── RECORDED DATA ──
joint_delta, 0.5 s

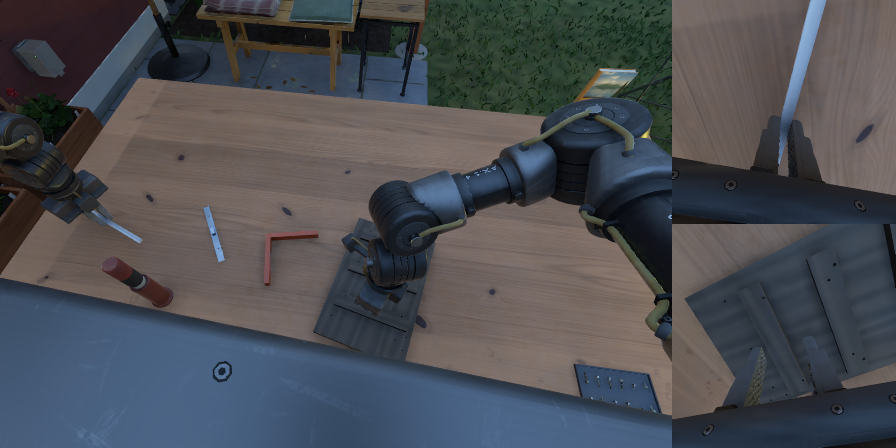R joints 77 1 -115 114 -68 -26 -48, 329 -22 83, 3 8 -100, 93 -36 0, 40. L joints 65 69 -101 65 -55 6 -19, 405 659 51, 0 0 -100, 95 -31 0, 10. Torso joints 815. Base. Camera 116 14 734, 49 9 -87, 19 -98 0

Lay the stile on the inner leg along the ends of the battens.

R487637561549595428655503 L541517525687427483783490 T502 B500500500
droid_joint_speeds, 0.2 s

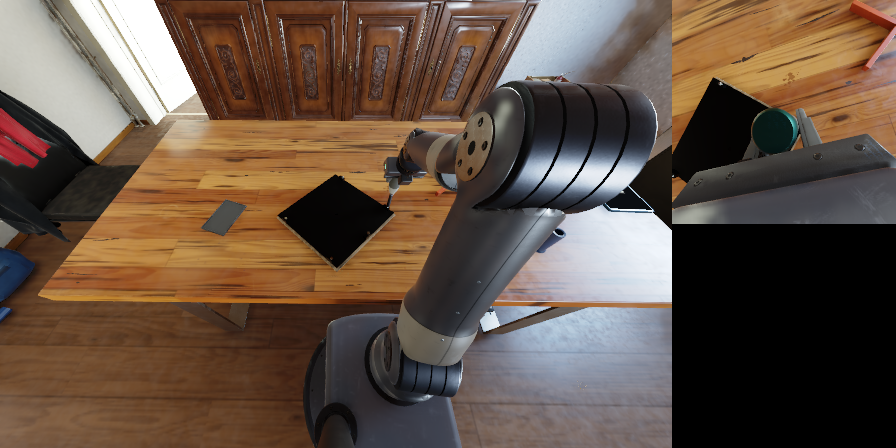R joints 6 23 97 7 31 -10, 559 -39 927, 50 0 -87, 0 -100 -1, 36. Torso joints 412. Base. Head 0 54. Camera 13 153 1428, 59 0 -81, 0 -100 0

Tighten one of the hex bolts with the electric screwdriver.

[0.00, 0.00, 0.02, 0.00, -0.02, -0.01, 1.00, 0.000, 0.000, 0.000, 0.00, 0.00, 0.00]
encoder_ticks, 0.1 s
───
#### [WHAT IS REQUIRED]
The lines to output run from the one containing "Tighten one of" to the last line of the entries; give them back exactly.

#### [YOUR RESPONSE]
Tighten one of the hex bolts with the electric screwdriver.

[0.00, 0.00, 0.02, 0.00, -0.02, -0.01, 1.00, 0.000, 0.000, 0.000, 0.00, 0.00, 0.00]
encoder_ticks, 0.1 s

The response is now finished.